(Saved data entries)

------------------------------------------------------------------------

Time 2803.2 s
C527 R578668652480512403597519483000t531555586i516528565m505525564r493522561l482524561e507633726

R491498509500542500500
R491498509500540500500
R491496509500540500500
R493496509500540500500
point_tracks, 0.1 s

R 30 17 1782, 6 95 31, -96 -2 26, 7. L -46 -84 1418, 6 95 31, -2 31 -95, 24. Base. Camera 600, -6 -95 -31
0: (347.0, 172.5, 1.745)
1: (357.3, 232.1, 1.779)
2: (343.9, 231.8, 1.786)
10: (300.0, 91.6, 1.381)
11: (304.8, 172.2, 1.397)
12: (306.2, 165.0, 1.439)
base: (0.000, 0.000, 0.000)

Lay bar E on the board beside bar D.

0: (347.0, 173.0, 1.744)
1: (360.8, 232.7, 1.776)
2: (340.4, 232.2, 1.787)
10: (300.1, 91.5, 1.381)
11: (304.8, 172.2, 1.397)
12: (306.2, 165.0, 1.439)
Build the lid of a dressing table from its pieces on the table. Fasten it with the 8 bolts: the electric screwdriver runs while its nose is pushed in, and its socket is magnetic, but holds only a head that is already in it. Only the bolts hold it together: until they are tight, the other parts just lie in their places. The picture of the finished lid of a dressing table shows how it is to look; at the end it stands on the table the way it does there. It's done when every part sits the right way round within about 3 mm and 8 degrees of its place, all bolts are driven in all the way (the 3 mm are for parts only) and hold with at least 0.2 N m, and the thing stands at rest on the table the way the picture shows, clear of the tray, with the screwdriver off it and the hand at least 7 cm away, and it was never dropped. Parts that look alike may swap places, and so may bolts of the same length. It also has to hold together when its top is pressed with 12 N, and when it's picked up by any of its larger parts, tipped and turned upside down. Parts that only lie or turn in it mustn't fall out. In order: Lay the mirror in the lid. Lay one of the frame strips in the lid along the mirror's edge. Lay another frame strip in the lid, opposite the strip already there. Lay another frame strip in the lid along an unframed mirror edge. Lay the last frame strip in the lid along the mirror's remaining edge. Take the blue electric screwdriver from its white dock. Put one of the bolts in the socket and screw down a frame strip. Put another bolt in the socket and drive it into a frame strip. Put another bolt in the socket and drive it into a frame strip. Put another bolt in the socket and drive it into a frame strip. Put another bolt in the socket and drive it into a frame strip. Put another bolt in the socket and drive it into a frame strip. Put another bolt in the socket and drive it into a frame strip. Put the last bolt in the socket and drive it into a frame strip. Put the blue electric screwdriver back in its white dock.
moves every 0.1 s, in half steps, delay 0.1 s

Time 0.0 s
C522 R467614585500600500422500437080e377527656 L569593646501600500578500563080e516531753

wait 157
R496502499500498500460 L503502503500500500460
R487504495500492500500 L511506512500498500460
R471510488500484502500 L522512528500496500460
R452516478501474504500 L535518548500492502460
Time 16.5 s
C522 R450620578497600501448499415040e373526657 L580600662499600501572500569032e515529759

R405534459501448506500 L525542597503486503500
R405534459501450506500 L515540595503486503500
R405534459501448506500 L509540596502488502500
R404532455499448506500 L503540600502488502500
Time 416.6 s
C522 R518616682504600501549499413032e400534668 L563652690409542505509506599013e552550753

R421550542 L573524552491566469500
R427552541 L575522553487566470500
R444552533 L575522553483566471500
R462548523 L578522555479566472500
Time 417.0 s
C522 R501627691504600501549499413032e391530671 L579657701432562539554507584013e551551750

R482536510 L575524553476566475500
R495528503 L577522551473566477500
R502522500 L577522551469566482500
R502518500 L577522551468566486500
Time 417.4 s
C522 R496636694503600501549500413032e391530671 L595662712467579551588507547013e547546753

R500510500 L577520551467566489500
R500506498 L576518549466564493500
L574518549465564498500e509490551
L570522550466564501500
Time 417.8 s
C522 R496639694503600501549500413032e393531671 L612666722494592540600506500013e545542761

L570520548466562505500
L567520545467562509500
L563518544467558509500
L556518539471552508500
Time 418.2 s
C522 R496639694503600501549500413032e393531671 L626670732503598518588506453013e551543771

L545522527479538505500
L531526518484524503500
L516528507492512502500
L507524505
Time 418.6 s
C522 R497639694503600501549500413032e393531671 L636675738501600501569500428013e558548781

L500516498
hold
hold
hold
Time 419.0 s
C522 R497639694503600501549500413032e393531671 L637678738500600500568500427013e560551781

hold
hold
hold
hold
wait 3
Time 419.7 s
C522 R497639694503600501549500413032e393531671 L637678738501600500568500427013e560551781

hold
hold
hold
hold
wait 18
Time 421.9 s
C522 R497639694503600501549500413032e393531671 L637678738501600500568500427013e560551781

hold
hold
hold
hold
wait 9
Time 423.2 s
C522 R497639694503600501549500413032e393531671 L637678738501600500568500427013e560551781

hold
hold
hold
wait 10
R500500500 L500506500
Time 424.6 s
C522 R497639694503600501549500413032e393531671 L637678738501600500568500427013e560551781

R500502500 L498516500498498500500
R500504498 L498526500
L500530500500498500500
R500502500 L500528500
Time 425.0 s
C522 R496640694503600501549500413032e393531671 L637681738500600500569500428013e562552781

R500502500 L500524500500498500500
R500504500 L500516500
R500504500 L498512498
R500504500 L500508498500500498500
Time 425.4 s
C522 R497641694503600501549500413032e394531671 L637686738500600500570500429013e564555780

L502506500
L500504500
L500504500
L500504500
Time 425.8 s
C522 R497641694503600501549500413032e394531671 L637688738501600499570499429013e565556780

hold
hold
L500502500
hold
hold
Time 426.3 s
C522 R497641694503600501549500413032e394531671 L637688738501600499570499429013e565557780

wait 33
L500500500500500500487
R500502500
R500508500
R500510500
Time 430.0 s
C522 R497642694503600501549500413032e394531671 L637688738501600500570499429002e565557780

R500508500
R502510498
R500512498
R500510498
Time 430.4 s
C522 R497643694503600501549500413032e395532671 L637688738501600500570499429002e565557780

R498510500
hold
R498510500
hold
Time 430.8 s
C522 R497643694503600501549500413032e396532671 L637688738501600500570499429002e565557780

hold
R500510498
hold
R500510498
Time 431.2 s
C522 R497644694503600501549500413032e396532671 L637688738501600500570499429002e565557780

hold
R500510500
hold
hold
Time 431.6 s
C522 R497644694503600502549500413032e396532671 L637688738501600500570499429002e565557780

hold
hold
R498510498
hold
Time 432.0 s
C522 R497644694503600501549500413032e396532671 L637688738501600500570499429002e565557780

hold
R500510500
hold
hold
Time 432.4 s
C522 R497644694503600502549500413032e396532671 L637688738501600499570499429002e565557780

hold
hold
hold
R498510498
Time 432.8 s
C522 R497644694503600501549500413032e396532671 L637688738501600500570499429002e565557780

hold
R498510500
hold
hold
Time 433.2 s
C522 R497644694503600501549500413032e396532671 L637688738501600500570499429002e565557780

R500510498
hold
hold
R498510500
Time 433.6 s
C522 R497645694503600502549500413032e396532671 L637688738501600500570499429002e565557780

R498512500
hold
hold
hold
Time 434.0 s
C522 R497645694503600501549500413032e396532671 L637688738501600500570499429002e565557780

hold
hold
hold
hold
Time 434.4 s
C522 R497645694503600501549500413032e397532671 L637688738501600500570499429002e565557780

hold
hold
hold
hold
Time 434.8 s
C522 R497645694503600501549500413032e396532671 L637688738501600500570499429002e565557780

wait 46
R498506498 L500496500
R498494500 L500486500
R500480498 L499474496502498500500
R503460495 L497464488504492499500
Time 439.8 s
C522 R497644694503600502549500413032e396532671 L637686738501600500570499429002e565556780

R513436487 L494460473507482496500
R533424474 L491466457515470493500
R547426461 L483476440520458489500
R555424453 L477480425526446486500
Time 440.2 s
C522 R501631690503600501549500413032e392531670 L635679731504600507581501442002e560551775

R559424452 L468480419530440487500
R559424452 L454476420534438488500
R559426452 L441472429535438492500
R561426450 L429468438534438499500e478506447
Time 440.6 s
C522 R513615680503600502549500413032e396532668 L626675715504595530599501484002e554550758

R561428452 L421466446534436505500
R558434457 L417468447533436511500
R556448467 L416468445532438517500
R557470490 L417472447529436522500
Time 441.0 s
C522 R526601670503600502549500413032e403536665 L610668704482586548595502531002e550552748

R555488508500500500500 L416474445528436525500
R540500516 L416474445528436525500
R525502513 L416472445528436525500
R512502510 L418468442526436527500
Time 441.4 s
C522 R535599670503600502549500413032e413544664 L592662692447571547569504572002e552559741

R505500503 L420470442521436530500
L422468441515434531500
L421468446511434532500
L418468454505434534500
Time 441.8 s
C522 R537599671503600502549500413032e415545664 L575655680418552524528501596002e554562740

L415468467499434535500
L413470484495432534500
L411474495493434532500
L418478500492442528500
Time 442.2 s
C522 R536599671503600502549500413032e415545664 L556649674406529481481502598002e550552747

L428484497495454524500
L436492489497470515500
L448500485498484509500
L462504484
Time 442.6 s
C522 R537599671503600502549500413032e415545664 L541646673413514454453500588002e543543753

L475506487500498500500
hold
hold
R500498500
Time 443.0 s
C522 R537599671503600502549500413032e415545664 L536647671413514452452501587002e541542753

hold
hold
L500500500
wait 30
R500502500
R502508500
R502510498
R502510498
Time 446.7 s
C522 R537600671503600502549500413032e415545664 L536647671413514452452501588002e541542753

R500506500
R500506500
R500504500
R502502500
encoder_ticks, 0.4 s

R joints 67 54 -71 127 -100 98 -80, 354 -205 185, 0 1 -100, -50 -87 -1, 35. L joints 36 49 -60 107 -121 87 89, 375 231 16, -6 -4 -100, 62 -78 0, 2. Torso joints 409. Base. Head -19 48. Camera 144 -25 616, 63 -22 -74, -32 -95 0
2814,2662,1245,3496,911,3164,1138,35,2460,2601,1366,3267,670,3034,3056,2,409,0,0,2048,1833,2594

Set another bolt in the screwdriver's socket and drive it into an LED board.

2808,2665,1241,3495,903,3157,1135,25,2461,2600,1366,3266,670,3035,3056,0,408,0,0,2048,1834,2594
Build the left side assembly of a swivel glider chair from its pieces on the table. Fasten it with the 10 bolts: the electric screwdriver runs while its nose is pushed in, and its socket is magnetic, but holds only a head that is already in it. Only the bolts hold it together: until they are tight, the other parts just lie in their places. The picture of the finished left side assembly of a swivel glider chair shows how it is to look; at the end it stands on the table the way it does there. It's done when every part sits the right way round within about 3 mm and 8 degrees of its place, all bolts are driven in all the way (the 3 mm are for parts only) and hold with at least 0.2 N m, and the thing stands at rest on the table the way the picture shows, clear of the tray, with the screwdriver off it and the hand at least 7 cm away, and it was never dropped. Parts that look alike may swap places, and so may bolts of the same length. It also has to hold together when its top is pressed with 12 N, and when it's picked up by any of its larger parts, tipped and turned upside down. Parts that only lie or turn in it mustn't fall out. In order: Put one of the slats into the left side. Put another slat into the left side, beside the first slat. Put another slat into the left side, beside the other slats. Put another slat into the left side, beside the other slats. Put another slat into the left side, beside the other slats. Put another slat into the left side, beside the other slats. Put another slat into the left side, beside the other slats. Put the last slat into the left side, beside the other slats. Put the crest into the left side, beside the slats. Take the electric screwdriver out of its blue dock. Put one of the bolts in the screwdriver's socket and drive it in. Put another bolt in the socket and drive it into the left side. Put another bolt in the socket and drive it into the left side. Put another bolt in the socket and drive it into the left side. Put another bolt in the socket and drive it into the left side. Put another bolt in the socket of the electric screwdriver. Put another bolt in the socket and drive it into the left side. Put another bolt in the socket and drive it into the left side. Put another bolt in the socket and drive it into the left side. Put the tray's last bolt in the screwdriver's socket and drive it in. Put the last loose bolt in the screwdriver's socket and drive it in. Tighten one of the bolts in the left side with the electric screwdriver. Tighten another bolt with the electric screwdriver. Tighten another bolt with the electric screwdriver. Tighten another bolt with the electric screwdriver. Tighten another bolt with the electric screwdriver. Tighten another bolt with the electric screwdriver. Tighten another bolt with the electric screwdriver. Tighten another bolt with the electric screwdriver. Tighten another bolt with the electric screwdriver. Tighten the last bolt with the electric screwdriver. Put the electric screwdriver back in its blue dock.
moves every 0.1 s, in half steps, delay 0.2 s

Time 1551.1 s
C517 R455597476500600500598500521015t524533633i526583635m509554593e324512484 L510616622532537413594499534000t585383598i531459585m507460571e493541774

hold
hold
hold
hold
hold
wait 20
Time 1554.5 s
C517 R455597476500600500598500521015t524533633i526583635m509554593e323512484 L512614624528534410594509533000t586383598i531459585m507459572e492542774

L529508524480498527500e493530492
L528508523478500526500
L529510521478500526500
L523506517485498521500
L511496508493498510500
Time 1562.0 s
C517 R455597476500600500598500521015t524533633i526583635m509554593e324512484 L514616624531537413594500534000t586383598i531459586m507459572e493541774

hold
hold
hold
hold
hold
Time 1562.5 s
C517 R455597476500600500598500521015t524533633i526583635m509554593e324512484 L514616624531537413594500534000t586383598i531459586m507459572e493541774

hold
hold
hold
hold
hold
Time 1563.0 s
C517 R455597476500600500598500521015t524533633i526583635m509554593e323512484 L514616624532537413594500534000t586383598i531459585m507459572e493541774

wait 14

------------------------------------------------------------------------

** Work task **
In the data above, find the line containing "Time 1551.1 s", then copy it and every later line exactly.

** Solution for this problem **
Time 1551.1 s
C517 R455597476500600500598500521015t524533633i526583635m509554593e324512484 L510616622532537413594499534000t585383598i531459585m507460571e493541774

hold
hold
hold
hold
hold
wait 20
Time 1554.5 s
C517 R455597476500600500598500521015t524533633i526583635m509554593e323512484 L512614624528534410594509533000t586383598i531459585m507459572e492542774

L529508524480498527500e493530492
L528508523478500526500
L529510521478500526500
L523506517485498521500
L511496508493498510500
Time 1562.0 s
C517 R455597476500600500598500521015t524533633i526583635m509554593e324512484 L514616624531537413594500534000t586383598i531459586m507459572e493541774

hold
hold
hold
hold
hold
Time 1562.5 s
C517 R455597476500600500598500521015t524533633i526583635m509554593e324512484 L514616624531537413594500534000t586383598i531459586m507459572e493541774

hold
hold
hold
hold
hold
Time 1563.0 s
C517 R455597476500600500598500521015t524533633i526583635m509554593e323512484 L514616624532537413594500534000t586383598i531459585m507459572e493541774

wait 14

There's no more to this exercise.